TPLF companies back some products’ liability litigation. A case filed in 2015 revealed that TPLF backs mass torts where lawyers amass as many faceless clients as possible, without adequately investigating the validity of the claims. A lawsuit brought by a former employee of law firm AkinMears in connection with use of TPLF in transvaginal mesh products summarized the business model:
Borrow as much money as possible.
Buy as many TV ads as possible.
Wait on “real lawyers” somewhere to establish liability against somebody for something.
Use those faceless clients to borrow even more money.
Hire attorneys to settle the cases for whatever they can.
Take a plump 40 percent of the settlement from the thousands and thousands of people lawyers never met or had any interest in meeting.
Lather, rinse, repeat.
TPLF firms also fund some patent trolls. Patent trolls are companies that do not produce any product or service. They are non-practicing entities and shell companies. Their business model is to acquire unused or low-quality broad patents, with no intention of ever building anything. They target businesses ranging from neighborhood stores to major U.S. manufacturers and technology companies. The Harvard Business Review has estimated that patent trolls annually cost U.S. businesses approximately $29 billion in direct, out-of-pocket costs. This does not include the opportunity cost of not innovating, not investing and not hiring. The activity of patent trolls has been characterized as shakedown and extortion. Trolls calling themselves Patent Enforcement Entities send thousands of threatening letters demanding payment. Several patent trolls are backed by TPLF firms.
A dimension of TPLF about which little has been written is its potential to weaken U.S. national security. If a sovereign wealth fund from an enemy country invests in litigation against a U.S. defense manufacturer, contractor or other company that benefits U.S. and global security, that funding could cause financial harm to the U.S.

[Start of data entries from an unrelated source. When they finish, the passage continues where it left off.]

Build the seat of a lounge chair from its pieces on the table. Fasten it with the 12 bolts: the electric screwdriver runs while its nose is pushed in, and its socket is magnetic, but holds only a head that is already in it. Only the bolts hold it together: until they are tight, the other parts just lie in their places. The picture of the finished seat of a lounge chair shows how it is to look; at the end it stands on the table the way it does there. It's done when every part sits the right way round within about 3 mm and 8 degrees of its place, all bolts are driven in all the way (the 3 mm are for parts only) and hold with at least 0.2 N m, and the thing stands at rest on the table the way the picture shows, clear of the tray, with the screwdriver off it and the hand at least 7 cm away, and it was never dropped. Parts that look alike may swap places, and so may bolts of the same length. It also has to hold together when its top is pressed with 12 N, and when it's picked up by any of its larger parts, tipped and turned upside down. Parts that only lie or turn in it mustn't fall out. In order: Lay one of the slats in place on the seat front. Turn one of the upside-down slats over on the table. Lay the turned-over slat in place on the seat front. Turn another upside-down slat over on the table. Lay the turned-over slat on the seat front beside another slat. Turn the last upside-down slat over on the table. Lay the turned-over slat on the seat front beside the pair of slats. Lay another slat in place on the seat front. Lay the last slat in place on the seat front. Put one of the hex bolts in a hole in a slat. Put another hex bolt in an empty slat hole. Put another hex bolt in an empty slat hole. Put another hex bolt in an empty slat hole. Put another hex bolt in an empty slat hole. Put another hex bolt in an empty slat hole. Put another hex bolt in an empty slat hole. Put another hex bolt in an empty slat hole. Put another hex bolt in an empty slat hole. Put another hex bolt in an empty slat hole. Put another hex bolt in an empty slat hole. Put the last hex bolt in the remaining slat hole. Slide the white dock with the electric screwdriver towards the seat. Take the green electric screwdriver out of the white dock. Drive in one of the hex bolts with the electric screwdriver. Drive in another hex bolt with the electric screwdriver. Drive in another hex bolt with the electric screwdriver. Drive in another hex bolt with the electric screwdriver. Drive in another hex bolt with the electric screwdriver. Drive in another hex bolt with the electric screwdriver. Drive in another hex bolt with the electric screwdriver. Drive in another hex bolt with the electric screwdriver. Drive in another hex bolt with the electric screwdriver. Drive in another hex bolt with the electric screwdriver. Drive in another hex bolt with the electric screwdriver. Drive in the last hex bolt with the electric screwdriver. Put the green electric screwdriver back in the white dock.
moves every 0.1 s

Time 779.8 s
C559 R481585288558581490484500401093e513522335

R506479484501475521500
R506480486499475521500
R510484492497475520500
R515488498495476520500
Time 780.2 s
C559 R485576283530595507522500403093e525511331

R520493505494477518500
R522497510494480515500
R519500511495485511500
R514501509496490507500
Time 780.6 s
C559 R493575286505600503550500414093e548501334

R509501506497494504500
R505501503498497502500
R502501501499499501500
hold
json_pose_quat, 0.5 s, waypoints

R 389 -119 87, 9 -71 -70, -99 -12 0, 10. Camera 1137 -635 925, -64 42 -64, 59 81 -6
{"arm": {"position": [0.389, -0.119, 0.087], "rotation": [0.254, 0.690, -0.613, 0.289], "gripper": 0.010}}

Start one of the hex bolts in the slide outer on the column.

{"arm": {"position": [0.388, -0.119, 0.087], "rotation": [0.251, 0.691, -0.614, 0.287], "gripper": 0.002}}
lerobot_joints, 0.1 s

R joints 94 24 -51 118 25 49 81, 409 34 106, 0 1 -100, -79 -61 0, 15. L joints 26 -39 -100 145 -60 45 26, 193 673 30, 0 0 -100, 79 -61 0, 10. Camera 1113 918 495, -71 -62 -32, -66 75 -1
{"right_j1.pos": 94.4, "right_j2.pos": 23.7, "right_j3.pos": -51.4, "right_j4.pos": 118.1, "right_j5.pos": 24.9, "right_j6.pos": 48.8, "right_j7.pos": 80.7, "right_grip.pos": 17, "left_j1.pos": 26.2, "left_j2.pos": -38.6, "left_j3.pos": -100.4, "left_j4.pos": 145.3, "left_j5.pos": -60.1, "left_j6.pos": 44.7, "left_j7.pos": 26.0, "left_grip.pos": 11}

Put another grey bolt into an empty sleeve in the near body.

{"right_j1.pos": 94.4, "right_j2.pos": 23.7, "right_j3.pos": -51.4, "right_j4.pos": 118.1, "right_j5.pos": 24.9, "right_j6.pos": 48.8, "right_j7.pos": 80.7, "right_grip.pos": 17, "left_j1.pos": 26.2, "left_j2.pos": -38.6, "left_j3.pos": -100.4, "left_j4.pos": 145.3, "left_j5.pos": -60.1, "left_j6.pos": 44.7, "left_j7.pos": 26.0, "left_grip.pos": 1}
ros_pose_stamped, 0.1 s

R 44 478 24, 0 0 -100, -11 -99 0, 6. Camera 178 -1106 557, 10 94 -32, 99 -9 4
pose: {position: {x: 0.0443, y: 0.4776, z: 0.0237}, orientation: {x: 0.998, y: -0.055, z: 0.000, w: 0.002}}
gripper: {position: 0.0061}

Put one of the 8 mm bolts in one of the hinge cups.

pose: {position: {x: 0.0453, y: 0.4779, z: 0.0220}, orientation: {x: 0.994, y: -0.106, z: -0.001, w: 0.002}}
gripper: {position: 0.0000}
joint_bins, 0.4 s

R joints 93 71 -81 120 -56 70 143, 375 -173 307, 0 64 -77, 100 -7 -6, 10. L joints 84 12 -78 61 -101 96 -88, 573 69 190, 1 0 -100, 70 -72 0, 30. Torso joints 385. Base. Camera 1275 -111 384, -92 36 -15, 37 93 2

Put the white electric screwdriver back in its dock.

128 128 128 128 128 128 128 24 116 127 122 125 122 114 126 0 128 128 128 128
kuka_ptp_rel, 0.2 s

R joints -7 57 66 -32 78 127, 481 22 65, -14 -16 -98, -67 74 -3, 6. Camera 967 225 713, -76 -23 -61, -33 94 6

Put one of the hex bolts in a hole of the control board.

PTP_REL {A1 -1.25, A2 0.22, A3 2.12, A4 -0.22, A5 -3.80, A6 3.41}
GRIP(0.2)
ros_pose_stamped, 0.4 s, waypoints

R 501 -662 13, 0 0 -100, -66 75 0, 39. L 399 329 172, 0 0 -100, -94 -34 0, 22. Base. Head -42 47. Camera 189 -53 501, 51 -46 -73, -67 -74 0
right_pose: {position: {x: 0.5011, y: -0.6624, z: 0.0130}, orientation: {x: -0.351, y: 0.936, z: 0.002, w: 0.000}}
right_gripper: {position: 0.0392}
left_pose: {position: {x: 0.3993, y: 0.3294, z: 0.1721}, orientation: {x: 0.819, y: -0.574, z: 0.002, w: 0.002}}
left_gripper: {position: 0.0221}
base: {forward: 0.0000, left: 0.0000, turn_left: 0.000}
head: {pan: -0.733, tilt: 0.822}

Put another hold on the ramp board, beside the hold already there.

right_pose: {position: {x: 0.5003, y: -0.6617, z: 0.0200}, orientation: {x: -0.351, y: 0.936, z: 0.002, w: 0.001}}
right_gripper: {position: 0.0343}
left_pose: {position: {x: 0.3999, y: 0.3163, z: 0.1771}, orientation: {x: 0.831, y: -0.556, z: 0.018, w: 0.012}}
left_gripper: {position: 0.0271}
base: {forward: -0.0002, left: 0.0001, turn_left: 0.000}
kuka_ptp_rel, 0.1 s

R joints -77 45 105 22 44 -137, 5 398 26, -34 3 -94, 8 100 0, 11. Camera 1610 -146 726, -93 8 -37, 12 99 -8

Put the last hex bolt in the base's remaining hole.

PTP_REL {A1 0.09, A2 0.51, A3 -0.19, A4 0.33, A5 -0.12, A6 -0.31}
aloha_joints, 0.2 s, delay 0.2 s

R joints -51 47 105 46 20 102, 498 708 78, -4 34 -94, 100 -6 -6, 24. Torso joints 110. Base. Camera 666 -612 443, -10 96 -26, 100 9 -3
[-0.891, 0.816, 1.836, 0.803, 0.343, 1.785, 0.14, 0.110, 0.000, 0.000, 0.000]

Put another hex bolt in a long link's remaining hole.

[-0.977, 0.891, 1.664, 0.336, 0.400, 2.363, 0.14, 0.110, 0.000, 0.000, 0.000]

What can be done to stem the potential for harm to the U.S. economy and its businesses from unchecked TPLF activity? One can join the ranks of those clamoring for more transparency in TPLF activity. For example, there could be alliances and advocacy to support changes to the Federal Rules of Appellate Procedure and the Federal Rule of Civil Procedure such that there be TPLF disclosure. Some action is already being taken. On Sept. 8, 2022, the Institute for Legal Reform and Lawyers for Civil Justice sent a rules suggestion to the Advisory Committee on Civil Rules asking the committee to amend Rule 16(c)(2) to prompt judges to consider inquiring about investments in their cases from non-parties whose existence has not been disclosed. This step, if taken, could help judges better oversee their cases and support more informed decisions without compromising their judicial discretion. In June 2021, the U.S. District Court for the District of New Jersey adopted arulerequiring disclosure by litigants regarding the use of litigation funding.
Disclosure can be a two-way street. If the judicial establishment finds that courtroom rules should be changed so as to make TPLF acceptable, so be it. But if disclosure leads to the revelation that TPLF violates legal ethics and hurts the economy, there should be guardrails around its use. Either way, transparency is the best disinfectant.